1. Am feeling decidedly better.  Starting the day over.  

2. Ran about 2 miles (aborting the 3 mile course when I got tired, and walking back home).

3. Listened to all of Suspended at the round table.   I think my edits are fine now, and also it sounds a lot better conceptually than it did last night.   People will either like it or hate it, but I doubt they’ll think I don’t know what I’m doing.

4. Gave a CD to this guy, the trumpet teacher, whom I saw immediately after I finished listening.   Moments later, at the Co-Op, this fellow the Math professor gave me some cash for one, and this other man the German professor told me he would pay for one if I could figure out how to put it online.

5. Ran into this fellow who writes for the Daily News and we exchanged numbers.   He’s very bright, and knows a lot about journalism, too.  Reminds me, I ran into the journalism professor the other night, who had already read my commentary, since he subscribes to that site.  He said: “Good work!”  Thankful for all this newfound focus on journalism and on getting my stories published.  It’s been a pleasantly unexpected turn of events throughout my brief retirement.

6. I finally decided to approach K. about my reservations regarding the Theology group, and we wound up having a nice long conversation.   A very nice and extremely erudite man.

7. K. also assured me not to be intimidated by all these professors and people with degrees, despite my lack of a higher education.  He said I’m on the same intellectual level as most of the professors anyway.

8. Said two really great prayers while I was running.  Actually one of them was of the magnitude of the heavily answered prayer I prayed in July 2016 outside the Sequoia station.   It was the second time it’s ever happened — I don’t want to say what the content of the prayer was — but when I prayed it, the words were given me with clear conviction, and as I looked into the sky, I “felt” that those words were heard.

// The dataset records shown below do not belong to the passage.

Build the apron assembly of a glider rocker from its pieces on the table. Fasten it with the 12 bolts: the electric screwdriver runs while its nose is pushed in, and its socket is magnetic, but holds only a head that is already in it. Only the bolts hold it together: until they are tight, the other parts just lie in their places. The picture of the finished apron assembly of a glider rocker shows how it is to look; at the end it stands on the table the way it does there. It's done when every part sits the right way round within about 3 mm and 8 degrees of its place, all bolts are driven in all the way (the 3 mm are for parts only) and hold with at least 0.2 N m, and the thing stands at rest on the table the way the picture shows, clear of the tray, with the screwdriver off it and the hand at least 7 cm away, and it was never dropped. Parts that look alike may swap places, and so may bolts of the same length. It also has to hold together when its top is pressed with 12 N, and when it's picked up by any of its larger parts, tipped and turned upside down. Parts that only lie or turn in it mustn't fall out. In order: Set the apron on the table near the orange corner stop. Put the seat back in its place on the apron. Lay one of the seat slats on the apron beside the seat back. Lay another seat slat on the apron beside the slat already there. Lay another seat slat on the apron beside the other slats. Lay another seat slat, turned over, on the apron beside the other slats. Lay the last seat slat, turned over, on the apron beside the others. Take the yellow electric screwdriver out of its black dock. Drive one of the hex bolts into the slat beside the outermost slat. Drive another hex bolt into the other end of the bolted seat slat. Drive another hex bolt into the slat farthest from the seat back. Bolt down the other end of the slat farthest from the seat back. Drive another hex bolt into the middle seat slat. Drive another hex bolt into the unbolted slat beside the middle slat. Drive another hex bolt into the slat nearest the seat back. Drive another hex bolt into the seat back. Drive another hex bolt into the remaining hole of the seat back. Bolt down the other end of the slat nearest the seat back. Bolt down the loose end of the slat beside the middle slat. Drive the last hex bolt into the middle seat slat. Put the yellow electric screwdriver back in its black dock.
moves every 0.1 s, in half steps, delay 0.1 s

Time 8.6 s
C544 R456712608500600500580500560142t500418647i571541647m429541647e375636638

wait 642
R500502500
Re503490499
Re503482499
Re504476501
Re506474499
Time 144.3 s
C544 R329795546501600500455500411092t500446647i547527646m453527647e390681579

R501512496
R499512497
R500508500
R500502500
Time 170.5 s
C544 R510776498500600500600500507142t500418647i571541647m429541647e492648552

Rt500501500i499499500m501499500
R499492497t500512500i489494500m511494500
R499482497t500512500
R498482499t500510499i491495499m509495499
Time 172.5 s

9. Shaun also was helpful last night in that we delineated that I prayed in anger for a certain thing to happen, and it happened, and my anger was assuaged.  Now is the time to pray in Gratitude to make good use of that which has happened, for this is the blessing of God, though I’d asked for it in anger.

10. Asking myself “what’s next?” always works, even if the answer is silence.   God is Good.